Artwork by Michael Bradley

The emergent God

A new cosmic story

I don’t think your metaphysical views (including whether you believe in a supernatural God) are what matters when it comes to living a spiritual life — waking up to your inner divinity, being in loving conscious communion with the world, surrendering to the mystery, getting in tune with the hum of the universe, however you want to put it. Whether you have a supernatural worldview or a purely scientific worldview doesn’t really matter.

So often people are skeptical that you can be a fully spiritual person if you don’t think there’s anything supernatural going on in the universe. Supernaturally inclined spiritual people are skeptical and so they hold a prejudice against purely scientific worldviews. Scientifically inclined people are skeptical so they hold a prejudice against spirituality. What non-supernatural spirituality needs is to figure out a way to tell the cosmic story in a way that moves, inspires, comforts, and heals people.

The world’s major religions do a good job of telling the cosmic story. Not just the cosmic origin story (e.g. “In the beginning, God created the heavens and the Earth.”), but also a story about the cosmic future, the cosmos’ purpose, meaning, and mystery. In Hinduism, the goal is to merge with Brahman, like a wave breaking on the ocean. In Buddhism, the goal is to transcend your individuality to attain Buddhahood — to manifest the Dharma-body. In Christianity, the goal is to leave your body on Earth and join God in heaven. These three stories are all variations on the theme of ascending to a higher reality through connection to the divine. (I don’t know enough about Judaism and Islam to summarize those religions’ cosmic stories, but Islam’s seems similar to Christianity’s and Judaism’s seems more complicated and disputed.)

Spiritually “woke” people see the major world religions as different paths up the same mountain. I believe that a purely scientific worldview, combined with spiritual exploration and practice, is yet another path up that mountain. This is hard to see. Scientific spirituality has had fewer storytellers and much less time to impart its cosmic outlook. Carl Sagan made maybe the best attempt so far.

Supernaturally inclined people often see a pure science world, a world absent of the supernatural, as a world with no magic, no wonder, no twinkling, winking shimmer of mystery. I think this is a limited way of seeing things. The natural universe is its own trip, on par with the supernatural universes of Hinduism, Buddhism, and Christianity.

The predominant supernatural view is that the universe exists as a result of divine intention and is steered by divine oversight. The non-supernatural view is that the universe exists of its own accord, without anyone intending it to. The cosmos is a vast, unplanned, churning, evolving, and deeply mysterious thing. No one is at the helm. Rather than originating in an act of intelligent creation, the cosmos is an inanimate act of intelligence creation. That, to me, is an awe-inspiring mystery.

Photo by GD Taber

I don’t think the universe originated in love, but I think it’s evolving toward love. The closest thing to Yahweh or Brahman or the Dharma-body is what is emerging out of human cultural and technological evolution. I call it the emergent God.

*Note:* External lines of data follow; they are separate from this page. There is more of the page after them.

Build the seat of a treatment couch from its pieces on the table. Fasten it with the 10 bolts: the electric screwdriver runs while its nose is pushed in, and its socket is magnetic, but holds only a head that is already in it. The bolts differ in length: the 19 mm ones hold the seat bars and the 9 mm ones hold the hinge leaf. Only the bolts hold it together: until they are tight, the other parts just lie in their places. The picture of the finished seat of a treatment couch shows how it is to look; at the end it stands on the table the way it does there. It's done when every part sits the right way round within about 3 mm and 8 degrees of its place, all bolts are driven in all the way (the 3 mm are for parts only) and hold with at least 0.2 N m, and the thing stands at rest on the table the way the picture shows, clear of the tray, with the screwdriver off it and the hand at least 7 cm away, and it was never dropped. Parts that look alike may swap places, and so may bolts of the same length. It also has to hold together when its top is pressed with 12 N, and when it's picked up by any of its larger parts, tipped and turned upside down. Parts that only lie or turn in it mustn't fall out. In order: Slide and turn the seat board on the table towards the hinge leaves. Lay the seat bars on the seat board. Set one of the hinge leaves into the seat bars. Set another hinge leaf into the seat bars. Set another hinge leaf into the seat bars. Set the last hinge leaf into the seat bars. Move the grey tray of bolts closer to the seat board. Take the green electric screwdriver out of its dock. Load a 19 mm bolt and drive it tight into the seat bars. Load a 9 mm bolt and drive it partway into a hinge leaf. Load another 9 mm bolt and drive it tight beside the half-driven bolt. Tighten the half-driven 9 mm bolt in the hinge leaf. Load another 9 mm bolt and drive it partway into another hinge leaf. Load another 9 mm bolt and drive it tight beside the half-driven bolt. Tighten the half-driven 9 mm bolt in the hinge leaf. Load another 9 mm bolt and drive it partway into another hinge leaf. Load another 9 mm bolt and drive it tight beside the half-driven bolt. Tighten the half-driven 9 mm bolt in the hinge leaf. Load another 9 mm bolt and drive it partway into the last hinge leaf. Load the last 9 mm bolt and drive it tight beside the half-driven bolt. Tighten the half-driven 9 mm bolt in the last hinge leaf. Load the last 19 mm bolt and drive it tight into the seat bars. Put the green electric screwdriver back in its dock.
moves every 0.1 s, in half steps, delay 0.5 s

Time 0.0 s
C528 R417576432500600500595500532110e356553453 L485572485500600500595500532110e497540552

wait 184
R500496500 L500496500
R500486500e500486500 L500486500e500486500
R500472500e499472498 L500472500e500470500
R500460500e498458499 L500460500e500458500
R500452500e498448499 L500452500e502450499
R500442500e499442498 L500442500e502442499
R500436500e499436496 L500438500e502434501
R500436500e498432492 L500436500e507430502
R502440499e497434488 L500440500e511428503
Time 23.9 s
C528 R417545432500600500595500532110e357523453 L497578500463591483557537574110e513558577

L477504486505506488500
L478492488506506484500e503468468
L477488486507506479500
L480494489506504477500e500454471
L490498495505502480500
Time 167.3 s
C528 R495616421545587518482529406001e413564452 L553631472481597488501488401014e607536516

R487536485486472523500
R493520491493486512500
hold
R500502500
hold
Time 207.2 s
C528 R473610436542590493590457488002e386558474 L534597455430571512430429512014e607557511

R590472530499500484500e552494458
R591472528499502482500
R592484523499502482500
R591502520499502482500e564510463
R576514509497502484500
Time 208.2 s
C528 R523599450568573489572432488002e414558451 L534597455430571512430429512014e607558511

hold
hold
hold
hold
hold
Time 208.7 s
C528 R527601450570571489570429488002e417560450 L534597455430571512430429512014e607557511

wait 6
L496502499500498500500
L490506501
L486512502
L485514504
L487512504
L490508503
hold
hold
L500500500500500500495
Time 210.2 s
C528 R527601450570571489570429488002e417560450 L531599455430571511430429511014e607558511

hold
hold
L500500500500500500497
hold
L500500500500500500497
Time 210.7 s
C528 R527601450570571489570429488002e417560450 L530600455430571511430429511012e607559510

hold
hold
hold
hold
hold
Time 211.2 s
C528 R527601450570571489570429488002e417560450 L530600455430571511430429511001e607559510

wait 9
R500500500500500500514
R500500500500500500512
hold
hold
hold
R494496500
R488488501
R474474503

The cosmic story of the world’s major religions is the story of a world held by a loving force. I believe that loving force is human consciousness — right now to an extent, but progressively more in the future. Human consciousness today is the seed of a God that is still growing. So, does God exist? God is coming into existence.

For thousands of years, human beings have glimpsed the divine in our own core. Christians believe that the human soul is created in God’s likeness. Buddhists believe that the Dharma-body, a transpersonal God, resonates out from beneath the costume of individual personality. Hinduism makes the connection between God and human consciousness the most explicit. Atman (the individual human person) is Brahman (God). Where the idea of the emergent God diverges from traditional theology is on these religions’ belief that God is already a finished product.

The idea of the emergent God turns the traditional cosmic origin story on its head. God didn’t create the universe. The universe is creating God. Human consciousness, the likeness of God, is slowly growing in the direction of Godliness. We are overcoming cultural, moral, and emotional hurdles — for instance, progressively embracing diversity, human equality, and compassion. Our capacity for love is growing.

Our capacities will also grow in other ways. The biological limitations of human consciousness will begin to be expanded as human creativity takes over the process of biological evolution. Biotechnology is a brilliant hack that evolution has unknowingly devised to upgrade its processing power. Human consciousness will redesign itself.

Evolution hacks itself

Our expansion into a more capaciously flowing consciousness probably won’t take the form of a homogenizing merging into Brahman, an ascension to a static state of passive bliss, or the quelching of all desire. Instead, there will be even more diversity, more complexity, more striving, struggling, and searching, without any final closure or catharsis. We will continue the journey. Maybe forever. The cosmos is not a finite game — a game played “for the purpose of winning”. It’s an infinite game — a game played “for the purpose of continuing the play.” There will probably be no point in time at which God has reached a finished end state.

We are in the midst of evolution, and we probably always will be. For now and maybe forever, God is emerging.